Het Uwv heeft zich op het standpunt gesteld dat hij de hem toekomende behandelingstijd niet heeft overschreden. Zoals de Raad in eerdere uitspraken heeft overwogen (vergelijk ECLI:NL:CRVB:2010:BN4416 en ECLI:NL:CRVB:2010:BN4418) kan slechts in uitzonderingssituaties een deel van een fase aan een andere instantie worden toegerekend dan de instantie die in die fase gehouden was tijdig te beslissen of te oordelen. Van een dergelijke uitzonderingssituatie is in dit geding geen sprake. In de omstandigheid dat het Uwv lopende de behandeling van het hoger beroep de gewijzigde beslissing op bezwaar van 20 februari 2015 heeft genomen, wordt geen aanleiding gezien om de aan het Uwv toe te rekenen periode te verhogen. Daarbij is van belang dat het Uwv dit besluit heeft genomen binnen een redelijk te achten termijn nadat hem op 14 januari 2015 door de Raad was verzocht om een reactie te geven op het rapport van deskundige Hendrikx.
6.3.6.
De gehele overschrijding van de redelijke termijn dient dus voor rekening van de Staat te komen. De omvang van de schadevergoeding wordt gesteld op twee maal € 500,-, dit is
€ 1.000,-. De Staat zal worden veroordeeld tot vergoeding van immateriële schade aan appellant ten bedrage van € 1.000,-.

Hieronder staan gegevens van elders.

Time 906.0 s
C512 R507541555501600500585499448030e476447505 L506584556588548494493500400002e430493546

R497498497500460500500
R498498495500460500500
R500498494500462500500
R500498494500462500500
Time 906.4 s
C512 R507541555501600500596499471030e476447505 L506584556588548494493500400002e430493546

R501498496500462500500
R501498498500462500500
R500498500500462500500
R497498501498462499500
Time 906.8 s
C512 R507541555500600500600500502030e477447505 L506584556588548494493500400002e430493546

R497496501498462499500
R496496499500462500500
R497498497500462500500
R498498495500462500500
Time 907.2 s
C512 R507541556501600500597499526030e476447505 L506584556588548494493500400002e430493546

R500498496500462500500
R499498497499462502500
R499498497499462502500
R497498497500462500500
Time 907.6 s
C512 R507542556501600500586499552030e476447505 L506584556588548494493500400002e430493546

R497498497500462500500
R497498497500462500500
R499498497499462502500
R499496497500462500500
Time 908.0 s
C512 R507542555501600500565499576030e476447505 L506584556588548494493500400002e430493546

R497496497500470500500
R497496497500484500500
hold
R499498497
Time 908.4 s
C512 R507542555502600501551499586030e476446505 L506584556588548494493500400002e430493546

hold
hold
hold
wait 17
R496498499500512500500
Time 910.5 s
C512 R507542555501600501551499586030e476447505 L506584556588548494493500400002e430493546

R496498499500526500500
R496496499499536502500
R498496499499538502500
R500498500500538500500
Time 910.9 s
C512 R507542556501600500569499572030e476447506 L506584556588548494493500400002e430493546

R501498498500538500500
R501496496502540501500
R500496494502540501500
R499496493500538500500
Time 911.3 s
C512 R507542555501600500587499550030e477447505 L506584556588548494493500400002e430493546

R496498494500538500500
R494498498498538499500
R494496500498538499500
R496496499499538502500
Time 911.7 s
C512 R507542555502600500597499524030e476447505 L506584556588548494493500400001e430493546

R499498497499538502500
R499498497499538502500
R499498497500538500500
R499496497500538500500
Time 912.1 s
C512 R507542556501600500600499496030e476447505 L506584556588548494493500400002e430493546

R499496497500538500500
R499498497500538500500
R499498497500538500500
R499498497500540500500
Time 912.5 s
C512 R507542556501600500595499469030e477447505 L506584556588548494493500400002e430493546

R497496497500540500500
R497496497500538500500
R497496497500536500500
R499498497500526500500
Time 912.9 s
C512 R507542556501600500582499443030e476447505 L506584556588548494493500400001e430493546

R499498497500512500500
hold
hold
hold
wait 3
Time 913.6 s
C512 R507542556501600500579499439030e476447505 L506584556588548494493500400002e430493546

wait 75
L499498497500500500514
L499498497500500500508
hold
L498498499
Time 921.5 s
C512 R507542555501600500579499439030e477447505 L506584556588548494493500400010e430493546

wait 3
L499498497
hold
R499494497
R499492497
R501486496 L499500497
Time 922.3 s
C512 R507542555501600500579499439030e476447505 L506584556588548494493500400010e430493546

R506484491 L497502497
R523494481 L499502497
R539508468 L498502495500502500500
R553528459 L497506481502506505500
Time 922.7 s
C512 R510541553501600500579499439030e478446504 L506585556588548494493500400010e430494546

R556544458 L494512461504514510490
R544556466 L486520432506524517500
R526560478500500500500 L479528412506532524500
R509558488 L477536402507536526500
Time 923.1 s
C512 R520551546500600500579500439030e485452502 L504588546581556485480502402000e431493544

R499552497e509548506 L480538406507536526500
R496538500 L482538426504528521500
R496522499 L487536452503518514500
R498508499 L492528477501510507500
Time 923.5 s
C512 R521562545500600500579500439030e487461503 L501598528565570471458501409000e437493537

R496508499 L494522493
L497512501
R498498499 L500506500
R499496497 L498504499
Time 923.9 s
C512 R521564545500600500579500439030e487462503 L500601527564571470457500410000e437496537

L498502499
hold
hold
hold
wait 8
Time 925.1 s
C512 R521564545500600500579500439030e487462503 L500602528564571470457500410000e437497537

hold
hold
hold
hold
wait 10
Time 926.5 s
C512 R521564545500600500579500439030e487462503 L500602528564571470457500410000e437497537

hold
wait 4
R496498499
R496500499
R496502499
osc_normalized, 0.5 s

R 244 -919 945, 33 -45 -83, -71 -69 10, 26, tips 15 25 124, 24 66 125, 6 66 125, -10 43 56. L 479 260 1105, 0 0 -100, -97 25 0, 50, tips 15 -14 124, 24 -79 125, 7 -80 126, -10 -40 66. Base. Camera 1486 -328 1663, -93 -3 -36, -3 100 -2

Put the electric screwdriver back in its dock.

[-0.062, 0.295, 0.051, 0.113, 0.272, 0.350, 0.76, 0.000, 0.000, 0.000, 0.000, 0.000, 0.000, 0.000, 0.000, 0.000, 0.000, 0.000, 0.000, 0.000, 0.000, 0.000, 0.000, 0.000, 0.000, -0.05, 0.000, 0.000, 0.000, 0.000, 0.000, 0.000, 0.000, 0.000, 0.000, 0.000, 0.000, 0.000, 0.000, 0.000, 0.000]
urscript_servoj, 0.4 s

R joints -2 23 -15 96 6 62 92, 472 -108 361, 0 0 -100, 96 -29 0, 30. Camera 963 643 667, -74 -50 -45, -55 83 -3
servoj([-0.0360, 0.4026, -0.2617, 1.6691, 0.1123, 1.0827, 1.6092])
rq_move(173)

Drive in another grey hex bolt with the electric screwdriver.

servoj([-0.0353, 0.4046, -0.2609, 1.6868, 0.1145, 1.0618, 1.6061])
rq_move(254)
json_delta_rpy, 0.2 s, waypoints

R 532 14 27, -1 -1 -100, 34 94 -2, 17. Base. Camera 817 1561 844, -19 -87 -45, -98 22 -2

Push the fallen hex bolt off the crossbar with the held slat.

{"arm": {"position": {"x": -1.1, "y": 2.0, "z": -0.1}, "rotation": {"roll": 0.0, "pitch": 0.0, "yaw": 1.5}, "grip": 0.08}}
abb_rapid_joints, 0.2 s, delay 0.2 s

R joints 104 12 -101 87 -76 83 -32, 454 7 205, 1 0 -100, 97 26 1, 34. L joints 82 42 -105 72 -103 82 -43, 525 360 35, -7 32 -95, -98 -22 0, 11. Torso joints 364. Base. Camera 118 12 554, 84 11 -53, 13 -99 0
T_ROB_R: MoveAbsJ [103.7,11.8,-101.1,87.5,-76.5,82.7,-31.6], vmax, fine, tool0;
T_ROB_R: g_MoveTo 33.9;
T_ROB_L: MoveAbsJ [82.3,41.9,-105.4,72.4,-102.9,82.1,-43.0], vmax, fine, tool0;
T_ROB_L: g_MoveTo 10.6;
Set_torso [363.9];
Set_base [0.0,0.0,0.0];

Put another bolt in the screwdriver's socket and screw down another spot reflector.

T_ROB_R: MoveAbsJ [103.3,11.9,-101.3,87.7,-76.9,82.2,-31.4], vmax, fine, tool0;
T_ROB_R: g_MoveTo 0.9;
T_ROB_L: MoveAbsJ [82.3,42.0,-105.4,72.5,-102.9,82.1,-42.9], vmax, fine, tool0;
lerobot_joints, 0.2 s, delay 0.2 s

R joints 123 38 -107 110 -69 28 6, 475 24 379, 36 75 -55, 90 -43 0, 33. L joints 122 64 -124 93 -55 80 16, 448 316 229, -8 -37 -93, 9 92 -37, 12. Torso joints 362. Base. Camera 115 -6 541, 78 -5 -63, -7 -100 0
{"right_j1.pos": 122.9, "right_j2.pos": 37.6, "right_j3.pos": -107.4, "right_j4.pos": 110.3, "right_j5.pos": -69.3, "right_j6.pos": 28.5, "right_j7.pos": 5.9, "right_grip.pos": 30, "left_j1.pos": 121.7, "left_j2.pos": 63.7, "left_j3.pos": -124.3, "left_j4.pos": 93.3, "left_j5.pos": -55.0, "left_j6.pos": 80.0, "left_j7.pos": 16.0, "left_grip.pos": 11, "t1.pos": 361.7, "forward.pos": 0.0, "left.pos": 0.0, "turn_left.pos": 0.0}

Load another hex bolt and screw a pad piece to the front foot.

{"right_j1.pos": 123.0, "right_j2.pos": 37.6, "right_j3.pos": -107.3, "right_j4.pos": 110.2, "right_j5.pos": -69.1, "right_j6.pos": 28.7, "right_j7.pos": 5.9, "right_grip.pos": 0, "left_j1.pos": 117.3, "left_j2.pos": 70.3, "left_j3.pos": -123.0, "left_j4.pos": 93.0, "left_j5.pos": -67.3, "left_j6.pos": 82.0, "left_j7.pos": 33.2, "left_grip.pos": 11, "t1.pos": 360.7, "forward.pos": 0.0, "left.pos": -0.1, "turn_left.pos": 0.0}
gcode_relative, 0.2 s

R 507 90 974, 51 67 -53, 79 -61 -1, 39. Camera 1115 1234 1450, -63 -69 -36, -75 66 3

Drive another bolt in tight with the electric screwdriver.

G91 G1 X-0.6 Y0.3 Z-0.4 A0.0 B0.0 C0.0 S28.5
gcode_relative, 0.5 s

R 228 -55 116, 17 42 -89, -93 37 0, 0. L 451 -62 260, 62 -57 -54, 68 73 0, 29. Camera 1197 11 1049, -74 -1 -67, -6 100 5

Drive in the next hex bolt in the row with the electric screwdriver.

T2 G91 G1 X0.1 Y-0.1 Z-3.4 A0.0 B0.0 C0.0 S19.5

7. Er is aanleiding het Uwv te veroordelen in de proceskosten van appellant in beroep van
€ 992,- en in hoger beroep van 1.984,- , in totaal € 2.976,-.

BESLISSING

De Centrale Raad van Beroep
  • vernietigt de aangevallen uitspraak;
  • verklaart het beroep gegrond en vernietigt het besluit van 27 oktober 2011;
  • veroordeelt de Staat der Nederlanden (het ministerie van Veiligheid en Justitie) tot vergoeding van schade aan appellant tot een bedrag van € 1.000,- en wijst het verzoek tot vergoeding van schade voor het overige af;
  • bepaalt dat het Uwv aan appellant het in beroep en in hoger beroep betaalde griffierecht van in totaal € 156,- vergoedt;
  • veroordeelt het Uwv in de proceskosten van appellant tot een bedrag van € 2.976,-.
Deze uitspraak is gedaan door J.J.T. van den Corput als voorzitter en J.S. van der Kolk en E.W. Akkerman als leden, in tegenwoordigheid van N. Veenstra als griffier. De beslissing is uitgesproken in het openbaar op 13 januari 2016.